Mais au cours de l'histoire, de nombreux orages, moins étendus, mais non moins violents, n'en ont pas moins ruiné beaucoup de récoltes et blessé beaucoup d'animaux. Un exemple immédiat en est l'orage moins connu qui, le 10 juillet de la même année, ravagea les environs d'Ardes en Auvergne, sur une étendue de deux lieues sur douze, avec les mêmes dégats.
Camille Flammarion, dans sa Météorologie populaire, mentionnne plusieurs orages prodigieux: Le 3 aout 1813, près d'Angoulème, vers 18 H, le ciel s'obscurcit, et une cataracte de grêle tomba qui s'amoncela dans les chemins sur plusieurs dizaines de cm. Des personnes furent blessés, un enfant tué, des animaux mutilés, les arbres effeuillés, les moissons écrasées et les vignes hachées au point qu'on dut les arracher. Le 17 juillet 1852, un orage, parti de la haute Marne, parcourut 24 lieues de long sur deux de large, et arriva dans l'Aisne, détruisant les récoltes, déracinant les arbres, renversant des chaumières et tuant plusieurs personnes. Le 9 mai 1865, à Le Catelet, dans l'Aisne, la chute de 600 000 m3 de grélons, forma un lit tellement épais qu'il subsista plusieurs jours.

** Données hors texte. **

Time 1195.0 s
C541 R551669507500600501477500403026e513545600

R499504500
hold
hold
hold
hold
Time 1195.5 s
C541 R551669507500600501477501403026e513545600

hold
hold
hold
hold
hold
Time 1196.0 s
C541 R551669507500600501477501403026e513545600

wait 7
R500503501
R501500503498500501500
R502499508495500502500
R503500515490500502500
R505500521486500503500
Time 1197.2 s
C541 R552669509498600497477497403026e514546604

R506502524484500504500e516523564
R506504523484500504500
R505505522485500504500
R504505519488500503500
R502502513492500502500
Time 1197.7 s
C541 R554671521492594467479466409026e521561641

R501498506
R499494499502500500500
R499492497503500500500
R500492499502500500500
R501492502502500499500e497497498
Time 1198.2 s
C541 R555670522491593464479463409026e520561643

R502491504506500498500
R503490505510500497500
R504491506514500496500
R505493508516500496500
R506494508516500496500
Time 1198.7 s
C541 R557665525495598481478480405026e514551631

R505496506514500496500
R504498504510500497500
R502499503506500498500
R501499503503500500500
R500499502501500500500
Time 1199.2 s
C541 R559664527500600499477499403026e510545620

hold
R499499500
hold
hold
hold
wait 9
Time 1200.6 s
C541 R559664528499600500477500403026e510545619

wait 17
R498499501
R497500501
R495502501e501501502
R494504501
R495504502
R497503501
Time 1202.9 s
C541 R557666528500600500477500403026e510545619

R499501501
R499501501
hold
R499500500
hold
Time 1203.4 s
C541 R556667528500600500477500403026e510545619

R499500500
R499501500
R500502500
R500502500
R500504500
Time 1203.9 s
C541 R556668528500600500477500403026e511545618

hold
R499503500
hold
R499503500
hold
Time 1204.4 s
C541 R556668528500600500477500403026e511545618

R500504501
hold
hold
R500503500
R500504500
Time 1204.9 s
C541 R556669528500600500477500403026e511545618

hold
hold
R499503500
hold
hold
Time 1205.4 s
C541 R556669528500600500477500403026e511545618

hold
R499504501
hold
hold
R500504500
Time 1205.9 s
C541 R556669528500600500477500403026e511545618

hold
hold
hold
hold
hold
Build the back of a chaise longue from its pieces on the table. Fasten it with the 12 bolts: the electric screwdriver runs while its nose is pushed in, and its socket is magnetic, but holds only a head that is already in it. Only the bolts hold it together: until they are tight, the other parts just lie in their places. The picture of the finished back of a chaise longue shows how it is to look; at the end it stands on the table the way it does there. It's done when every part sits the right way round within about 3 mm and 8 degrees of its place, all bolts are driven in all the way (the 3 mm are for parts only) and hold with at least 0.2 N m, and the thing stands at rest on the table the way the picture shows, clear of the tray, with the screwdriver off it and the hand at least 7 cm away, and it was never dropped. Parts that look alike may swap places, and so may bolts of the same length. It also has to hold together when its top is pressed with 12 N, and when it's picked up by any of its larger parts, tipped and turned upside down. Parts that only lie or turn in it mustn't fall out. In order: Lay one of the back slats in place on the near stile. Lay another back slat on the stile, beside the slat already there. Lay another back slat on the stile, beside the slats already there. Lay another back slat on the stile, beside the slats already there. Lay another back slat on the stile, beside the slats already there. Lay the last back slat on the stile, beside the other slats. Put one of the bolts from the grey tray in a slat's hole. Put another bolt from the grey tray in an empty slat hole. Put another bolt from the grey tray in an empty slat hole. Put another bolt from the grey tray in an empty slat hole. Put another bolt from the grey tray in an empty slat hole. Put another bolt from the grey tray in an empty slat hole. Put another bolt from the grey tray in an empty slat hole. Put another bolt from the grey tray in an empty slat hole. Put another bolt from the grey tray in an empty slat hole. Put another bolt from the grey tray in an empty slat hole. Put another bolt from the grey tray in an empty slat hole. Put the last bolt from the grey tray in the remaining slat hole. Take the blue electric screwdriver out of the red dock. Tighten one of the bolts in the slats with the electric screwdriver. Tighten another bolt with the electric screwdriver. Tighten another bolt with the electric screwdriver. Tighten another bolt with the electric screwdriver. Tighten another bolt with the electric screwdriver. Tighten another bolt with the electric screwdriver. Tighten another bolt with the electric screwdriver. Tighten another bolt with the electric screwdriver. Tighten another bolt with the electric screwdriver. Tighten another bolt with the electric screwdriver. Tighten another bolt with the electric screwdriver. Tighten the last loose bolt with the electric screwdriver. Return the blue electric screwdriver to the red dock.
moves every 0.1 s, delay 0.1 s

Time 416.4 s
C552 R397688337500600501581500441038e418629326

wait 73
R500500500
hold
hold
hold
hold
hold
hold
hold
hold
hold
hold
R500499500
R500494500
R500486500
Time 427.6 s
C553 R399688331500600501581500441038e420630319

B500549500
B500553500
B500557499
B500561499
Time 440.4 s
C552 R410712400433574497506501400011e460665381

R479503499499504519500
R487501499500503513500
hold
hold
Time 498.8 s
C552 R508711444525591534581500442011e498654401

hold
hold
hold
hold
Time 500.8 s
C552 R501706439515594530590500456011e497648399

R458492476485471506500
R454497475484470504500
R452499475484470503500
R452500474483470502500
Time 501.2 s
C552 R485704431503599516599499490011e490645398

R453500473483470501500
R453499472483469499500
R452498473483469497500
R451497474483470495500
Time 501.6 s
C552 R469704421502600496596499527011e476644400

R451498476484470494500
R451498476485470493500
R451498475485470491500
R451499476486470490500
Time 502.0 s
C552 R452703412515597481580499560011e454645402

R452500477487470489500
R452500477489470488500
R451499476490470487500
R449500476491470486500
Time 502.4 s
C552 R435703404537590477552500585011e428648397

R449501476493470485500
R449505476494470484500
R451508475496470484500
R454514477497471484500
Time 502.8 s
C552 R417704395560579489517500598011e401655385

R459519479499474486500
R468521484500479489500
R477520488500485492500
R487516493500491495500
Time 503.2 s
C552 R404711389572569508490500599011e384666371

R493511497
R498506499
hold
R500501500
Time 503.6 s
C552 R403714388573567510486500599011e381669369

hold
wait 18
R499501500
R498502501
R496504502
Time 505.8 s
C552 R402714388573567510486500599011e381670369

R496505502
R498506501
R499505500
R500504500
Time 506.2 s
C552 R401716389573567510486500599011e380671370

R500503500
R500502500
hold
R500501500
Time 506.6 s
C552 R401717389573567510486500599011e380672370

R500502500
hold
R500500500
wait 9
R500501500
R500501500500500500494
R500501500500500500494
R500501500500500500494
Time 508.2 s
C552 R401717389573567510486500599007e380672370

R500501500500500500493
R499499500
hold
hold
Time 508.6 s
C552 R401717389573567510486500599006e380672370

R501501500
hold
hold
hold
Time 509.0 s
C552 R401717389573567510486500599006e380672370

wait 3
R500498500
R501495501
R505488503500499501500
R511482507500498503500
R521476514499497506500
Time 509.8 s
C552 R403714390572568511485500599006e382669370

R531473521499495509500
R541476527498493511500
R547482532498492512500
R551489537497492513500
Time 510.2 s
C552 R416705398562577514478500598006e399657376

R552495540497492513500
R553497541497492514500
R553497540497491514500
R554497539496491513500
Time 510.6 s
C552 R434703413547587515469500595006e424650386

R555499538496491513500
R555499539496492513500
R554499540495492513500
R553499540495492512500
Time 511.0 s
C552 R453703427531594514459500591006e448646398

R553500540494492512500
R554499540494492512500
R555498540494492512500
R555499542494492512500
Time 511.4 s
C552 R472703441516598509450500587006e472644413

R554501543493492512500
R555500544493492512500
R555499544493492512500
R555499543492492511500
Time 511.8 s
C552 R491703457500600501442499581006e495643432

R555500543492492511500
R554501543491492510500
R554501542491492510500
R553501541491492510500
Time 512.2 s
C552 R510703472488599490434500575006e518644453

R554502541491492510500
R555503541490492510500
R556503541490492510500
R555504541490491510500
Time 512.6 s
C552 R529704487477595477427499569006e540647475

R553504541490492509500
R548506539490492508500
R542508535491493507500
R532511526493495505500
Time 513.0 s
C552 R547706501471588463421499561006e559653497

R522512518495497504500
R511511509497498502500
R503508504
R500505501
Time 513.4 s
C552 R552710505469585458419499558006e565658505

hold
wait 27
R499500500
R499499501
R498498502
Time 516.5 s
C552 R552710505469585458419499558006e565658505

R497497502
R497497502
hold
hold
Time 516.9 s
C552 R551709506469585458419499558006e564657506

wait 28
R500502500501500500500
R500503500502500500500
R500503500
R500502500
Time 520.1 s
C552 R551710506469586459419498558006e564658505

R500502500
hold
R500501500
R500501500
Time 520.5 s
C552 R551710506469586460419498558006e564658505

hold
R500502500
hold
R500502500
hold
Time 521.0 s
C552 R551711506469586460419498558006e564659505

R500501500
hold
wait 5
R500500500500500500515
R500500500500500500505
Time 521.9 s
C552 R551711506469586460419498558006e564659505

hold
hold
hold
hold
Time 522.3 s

  A l'échelon de la France, ces orages se produisent plusieurs fois par siècles. On comprend la crainte qu'ils inspiraient, et le désir qu'on avait de s'en prémunir. Au moyen age, époque où on n'avait pas la moindre idée du processus de formation de la grêle, mais où on croyaient à la possibilité d'agir sur le temps, par des incantations, où des procédés magiques basés sur l'analogie, il était bien normal qu'on paye une redevance en nature à ceux dont on pensait qu'ils étaient capables d'écarter ce danger.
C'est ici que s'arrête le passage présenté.